Он был как дерево, полное веселых и тенистых листьев; ему невдомек была инвалидная горечь. Он искренне поверил в могущество человека с такой духовитой прической, и в лице его отразилось искреннее сожаление, когда тот постыдно бежал со схода. Презирая побежденных, деревня проводила его свистом и хохотом; кто-то пронзительно мяукал, кто-то смешливо советовал отправить к скотьему доктору красильниковских овец для тайного обследования. Так, в обстановке шуток и веселого препирательства, Увадьев приступал к голосованию.
Стоял вечер – не вечер, когда луна уже лик кажет, а солнце еще не тухнет на краю земли. Оранжевое пламя зари проникало все; в деревьях, верилось, текли оранжевые соки; черные руки, поднятые за снос скита, пылали тем же оранжевым светом, и даже мычанье коровы, отставшей от стада, представлялось тягучим и оранжевым. Совершенную тишину, пока Пронька считал голоса, пробуравил жук и застрял где-то в липкой оранжевой мякоти. За это время случилось только одно происшествие: увадьевский картуз упал с перилец, и Куземкин, давно томившийся неопределенностью, бросился его поднимать, но не поднял, стыдно стало, а кинул на прежнее место:
– Врешь, ляжи тута! – и с отчаянием погрозился картузу.

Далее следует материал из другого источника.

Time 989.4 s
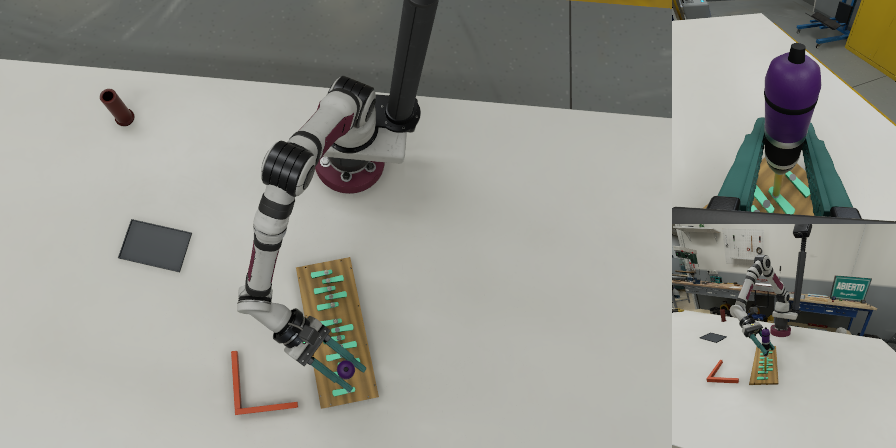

Глубже вдавливались тени вещей, цвета таинственно менялись; рождалась неосязаемая голубизна, – она густилась, плотнела, и мнилось – ее можно было скоблить отовсюду и, как синьку, растворять в воде.
– …сто восемьдесят семь… восемь… девять. Эй, не стесняйся, товарищ! Двести один, два…
– Да нечего уж, единогласно, – нетерпеливо вставил Лукинич.
– Не спеши, друг, я и сам по баньке соскучился!.. – Был субботний, банный день. – Двести одиннадцать, двенадцать…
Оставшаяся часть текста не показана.